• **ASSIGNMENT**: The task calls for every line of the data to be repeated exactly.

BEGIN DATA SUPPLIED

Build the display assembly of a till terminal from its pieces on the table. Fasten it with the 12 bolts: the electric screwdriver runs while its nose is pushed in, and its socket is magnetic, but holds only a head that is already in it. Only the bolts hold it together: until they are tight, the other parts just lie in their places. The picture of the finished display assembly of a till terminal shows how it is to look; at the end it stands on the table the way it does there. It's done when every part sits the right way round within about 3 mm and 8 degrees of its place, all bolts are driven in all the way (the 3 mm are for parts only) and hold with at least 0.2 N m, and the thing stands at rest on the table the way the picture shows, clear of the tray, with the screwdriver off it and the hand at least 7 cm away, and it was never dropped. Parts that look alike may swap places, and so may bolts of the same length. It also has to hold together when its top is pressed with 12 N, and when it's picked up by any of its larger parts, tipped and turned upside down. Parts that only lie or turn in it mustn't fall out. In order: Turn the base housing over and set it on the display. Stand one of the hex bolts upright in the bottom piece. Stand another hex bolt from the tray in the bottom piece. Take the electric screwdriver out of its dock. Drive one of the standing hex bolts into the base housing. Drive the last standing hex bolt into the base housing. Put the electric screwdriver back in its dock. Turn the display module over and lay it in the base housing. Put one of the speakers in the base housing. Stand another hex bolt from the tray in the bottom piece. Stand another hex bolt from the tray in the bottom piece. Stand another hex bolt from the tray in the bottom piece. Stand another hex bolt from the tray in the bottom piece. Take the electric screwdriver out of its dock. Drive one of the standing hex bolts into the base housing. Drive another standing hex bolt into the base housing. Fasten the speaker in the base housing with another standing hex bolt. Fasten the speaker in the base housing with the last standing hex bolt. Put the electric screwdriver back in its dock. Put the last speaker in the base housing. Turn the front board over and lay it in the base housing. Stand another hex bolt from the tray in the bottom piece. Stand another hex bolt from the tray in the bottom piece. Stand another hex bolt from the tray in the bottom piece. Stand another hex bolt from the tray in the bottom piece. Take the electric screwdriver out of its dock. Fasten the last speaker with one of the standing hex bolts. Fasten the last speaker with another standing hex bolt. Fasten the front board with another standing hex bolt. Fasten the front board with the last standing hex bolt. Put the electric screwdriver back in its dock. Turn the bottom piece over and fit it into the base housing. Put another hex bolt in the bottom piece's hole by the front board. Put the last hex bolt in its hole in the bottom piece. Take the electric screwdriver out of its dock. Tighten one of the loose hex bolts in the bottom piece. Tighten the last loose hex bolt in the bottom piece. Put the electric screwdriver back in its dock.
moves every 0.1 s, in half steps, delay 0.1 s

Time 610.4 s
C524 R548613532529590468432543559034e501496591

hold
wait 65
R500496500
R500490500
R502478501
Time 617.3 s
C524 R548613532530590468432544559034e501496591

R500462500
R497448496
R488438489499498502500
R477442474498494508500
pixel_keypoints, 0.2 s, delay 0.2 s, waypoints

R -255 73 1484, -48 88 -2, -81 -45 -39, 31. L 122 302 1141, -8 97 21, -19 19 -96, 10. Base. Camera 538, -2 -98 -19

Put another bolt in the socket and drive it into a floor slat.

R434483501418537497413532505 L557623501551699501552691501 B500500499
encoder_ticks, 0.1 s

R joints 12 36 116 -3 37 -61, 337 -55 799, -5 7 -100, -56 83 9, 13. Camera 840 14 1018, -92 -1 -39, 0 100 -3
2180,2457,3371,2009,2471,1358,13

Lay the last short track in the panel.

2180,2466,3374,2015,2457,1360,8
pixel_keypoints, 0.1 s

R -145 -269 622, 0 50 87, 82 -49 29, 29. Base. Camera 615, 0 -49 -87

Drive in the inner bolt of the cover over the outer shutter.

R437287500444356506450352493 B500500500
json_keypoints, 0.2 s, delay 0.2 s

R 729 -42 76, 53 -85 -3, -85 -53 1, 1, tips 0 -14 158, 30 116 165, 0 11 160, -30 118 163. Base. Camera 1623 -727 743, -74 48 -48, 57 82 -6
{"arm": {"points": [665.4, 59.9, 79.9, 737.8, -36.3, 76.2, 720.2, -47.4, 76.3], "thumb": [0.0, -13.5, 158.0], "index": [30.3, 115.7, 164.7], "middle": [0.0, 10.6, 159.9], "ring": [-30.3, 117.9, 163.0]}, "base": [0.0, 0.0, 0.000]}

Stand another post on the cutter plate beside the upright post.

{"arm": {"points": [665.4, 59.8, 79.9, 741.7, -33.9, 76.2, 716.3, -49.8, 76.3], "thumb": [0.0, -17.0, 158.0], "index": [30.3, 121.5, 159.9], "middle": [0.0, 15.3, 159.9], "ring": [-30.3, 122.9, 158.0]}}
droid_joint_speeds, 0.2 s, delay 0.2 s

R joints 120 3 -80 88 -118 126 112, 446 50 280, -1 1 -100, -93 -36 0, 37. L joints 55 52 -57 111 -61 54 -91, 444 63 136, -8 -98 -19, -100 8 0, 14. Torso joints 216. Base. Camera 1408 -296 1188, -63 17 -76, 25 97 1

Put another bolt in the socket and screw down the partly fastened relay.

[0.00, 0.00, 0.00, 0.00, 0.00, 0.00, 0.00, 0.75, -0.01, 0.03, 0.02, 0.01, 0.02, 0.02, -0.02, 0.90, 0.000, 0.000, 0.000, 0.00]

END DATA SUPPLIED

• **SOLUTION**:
Build the display assembly of a till terminal from its pieces on the table. Fasten it with the 12 bolts: the electric screwdriver runs while its nose is pushed in, and its socket is magnetic, but holds only a head that is already in it. Only the bolts hold it together: until they are tight, the other parts just lie in their places. The picture of the finished display assembly of a till terminal shows how it is to look; at the end it stands on the table the way it does there. It's done when every part sits the right way round within about 3 mm and 8 degrees of its place, all bolts are driven in all the way (the 3 mm are for parts only) and hold with at least 0.2 N m, and the thing stands at rest on the table the way the picture shows, clear of the tray, with the screwdriver off it and the hand at least 7 cm away, and it was never dropped. Parts that look alike may swap places, and so may bolts of the same length. It also has to hold together when its top is pressed with 12 N, and when it's picked up by any of its larger parts, tipped and turned upside down. Parts that only lie or turn in it mustn't fall out. In order: Turn the base housing over and set it on the display. Stand one of the hex bolts upright in the bottom piece. Stand another hex bolt from the tray in the bottom piece. Take the electric screwdriver out of its dock. Drive one of the standing hex bolts into the base housing. Drive the last standing hex bolt into the base housing. Put the electric screwdriver back in its dock. Turn the display module over and lay it in the base housing. Put one of the speakers in the base housing. Stand another hex bolt from the tray in the bottom piece. Stand another hex bolt from the tray in the bottom piece. Stand another hex bolt from the tray in the bottom piece. Stand another hex bolt from the tray in the bottom piece. Take the electric screwdriver out of its dock. Drive one of the standing hex bolts into the base housing. Drive another standing hex bolt into the base housing. Fasten the speaker in the base housing with another standing hex bolt. Fasten the speaker in the base housing with the last standing hex bolt. Put the electric screwdriver back in its dock. Put the last speaker in the base housing. Turn the front board over and lay it in the base housing. Stand another hex bolt from the tray in the bottom piece. Stand another hex bolt from the tray in the bottom piece. Stand another hex bolt from the tray in the bottom piece. Stand another hex bolt from the tray in the bottom piece. Take the electric screwdriver out of its dock. Fasten the last speaker with one of the standing hex bolts. Fasten the last speaker with another standing hex bolt. Fasten the front board with another standing hex bolt. Fasten the front board with the last standing hex bolt. Put the electric screwdriver back in its dock. Turn the bottom piece over and fit it into the base housing. Put another hex bolt in the bottom piece's hole by the front board. Put the last hex bolt in its hole in the bottom piece. Take the electric screwdriver out of its dock. Tighten one of the loose hex bolts in the bottom piece. Tighten the last loose hex bolt in the bottom piece. Put the electric screwdriver back in its dock.
moves every 0.1 s, in half steps, delay 0.1 s

Time 610.4 s
C524 R548613532529590468432543559034e501496591

hold
wait 65
R500496500
R500490500
R502478501
Time 617.3 s
C524 R548613532530590468432544559034e501496591

R500462500
R497448496
R488438489499498502500
R477442474498494508500
pixel_keypoints, 0.2 s, delay 0.2 s, waypoints

R -255 73 1484, -48 88 -2, -81 -45 -39, 31. L 122 302 1141, -8 97 21, -19 19 -96, 10. Base. Camera 538, -2 -98 -19

Put another bolt in the socket and drive it into a floor slat.

R434483501418537497413532505 L557623501551699501552691501 B500500499
encoder_ticks, 0.1 s

R joints 12 36 116 -3 37 -61, 337 -55 799, -5 7 -100, -56 83 9, 13. Camera 840 14 1018, -92 -1 -39, 0 100 -3
2180,2457,3371,2009,2471,1358,13

Lay the last short track in the panel.

2180,2466,3374,2015,2457,1360,8
pixel_keypoints, 0.1 s

R -145 -269 622, 0 50 87, 82 -49 29, 29. Base. Camera 615, 0 -49 -87

Drive in the inner bolt of the cover over the outer shutter.

R437287500444356506450352493 B500500500
json_keypoints, 0.2 s, delay 0.2 s

R 729 -42 76, 53 -85 -3, -85 -53 1, 1, tips 0 -14 158, 30 116 165, 0 11 160, -30 118 163. Base. Camera 1623 -727 743, -74 48 -48, 57 82 -6
{"arm": {"points": [665.4, 59.9, 79.9, 737.8, -36.3, 76.2, 720.2, -47.4, 76.3], "thumb": [0.0, -13.5, 158.0], "index": [30.3, 115.7, 164.7], "middle": [0.0, 10.6, 159.9], "ring": [-30.3, 117.9, 163.0]}, "base": [0.0, 0.0, 0.000]}

Stand another post on the cutter plate beside the upright post.

{"arm": {"points": [665.4, 59.8, 79.9, 741.7, -33.9, 76.2, 716.3, -49.8, 76.3], "thumb": [0.0, -17.0, 158.0], "index": [30.3, 121.5, 159.9], "middle": [0.0, 15.3, 159.9], "ring": [-30.3, 122.9, 158.0]}}
droid_joint_speeds, 0.2 s, delay 0.2 s

R joints 120 3 -80 88 -118 126 112, 446 50 280, -1 1 -100, -93 -36 0, 37. L joints 55 52 -57 111 -61 54 -91, 444 63 136, -8 -98 -19, -100 8 0, 14. Torso joints 216. Base. Camera 1408 -296 1188, -63 17 -76, 25 97 1

Put another bolt in the socket and screw down the partly fastened relay.

[0.00, 0.00, 0.00, 0.00, 0.00, 0.00, 0.00, 0.75, -0.01, 0.03, 0.02, 0.01, 0.02, 0.02, -0.02, 0.90, 0.000, 0.000, 0.000, 0.00]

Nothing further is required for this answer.